If you're a developer, the most practical starting point is the DeepSeek API — swap out your current model endpoint and compare. Many find V4-Flash is sufficient for 80% of use cases at a tenth of the cost. If you want to self-host and have a GPU server, the weights are on Hugging Face right now. If you're just curious, DeepSeek's chat interface at chat.deepseek.com now offers both models: 'Instant Mode' (Flash) and 'Expert Mode' (Pro). The new capabilities to test: paste a very long document and ask detailed questions about it, or throw a large codebase at it. The million-token context is where V4 genuinely earns its reputation.

Frequently asked questions

Is DeepSeek V4 free to use?
The weights are free to download and self-host under an MIT licence. API access is pay-per-token: V4-Pro lists at $1.74/M input (launched on a 75% promo at $0.435/M), V4-Flash at $0.14/M — much cheaper than most comparable services. The chat interface at chat.deepseek.com offers both for free with rate limits.

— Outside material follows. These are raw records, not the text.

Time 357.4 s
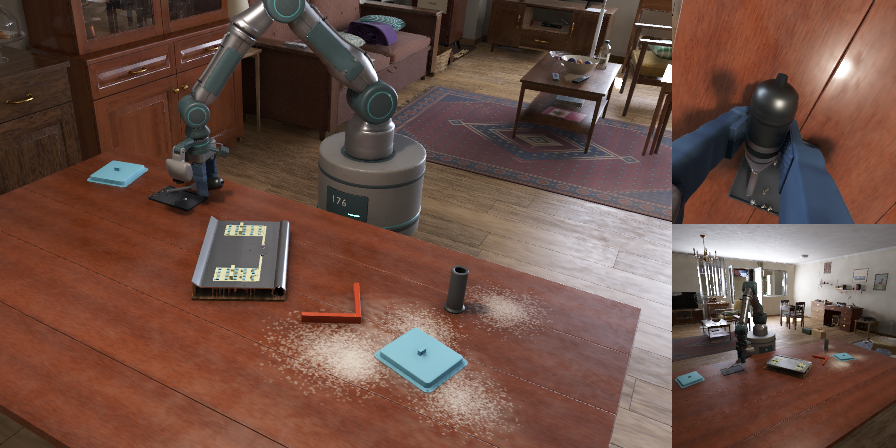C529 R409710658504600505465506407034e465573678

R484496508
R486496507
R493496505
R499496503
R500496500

What is a 'mixture of experts' model?
It's an architecture where only a fraction of the model's total parameters activate for any given input — the relevant 'experts' are routed to, while the rest sit idle. V4-Pro has 1.6 trillion total parameters but only 49 billion active at once. This makes it far cheaper and faster to run than a dense 1.6T-parameter model would be.

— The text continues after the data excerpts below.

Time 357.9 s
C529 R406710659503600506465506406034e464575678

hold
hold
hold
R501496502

How does DeepSeek V4 compare to ChatGPT or Claude?
Independent benchmarks put V4-Pro within a few percentage points of the best U.S. models on most tasks — and DeepSeek's own report claims it leads LiveCodeBench at 93.5 vs Claude Opus 4.6's 88.8, though that figure is self-reported and not independently confirmed. The CFR put the overall U.S. AI lead at roughly seven months. On coding and agentic tasks it performs very well. The main advantages are price (far cheaper via API) and the ability to self-host.
What is the one-million-token context window good for?
Feeding in very large documents, codebases, or datasets in a single prompt. At 1M tokens you can process roughly 750,000 words — an entire software repository, years of correspondence, or multiple full-length reports — and ask questions across the whole thing at once.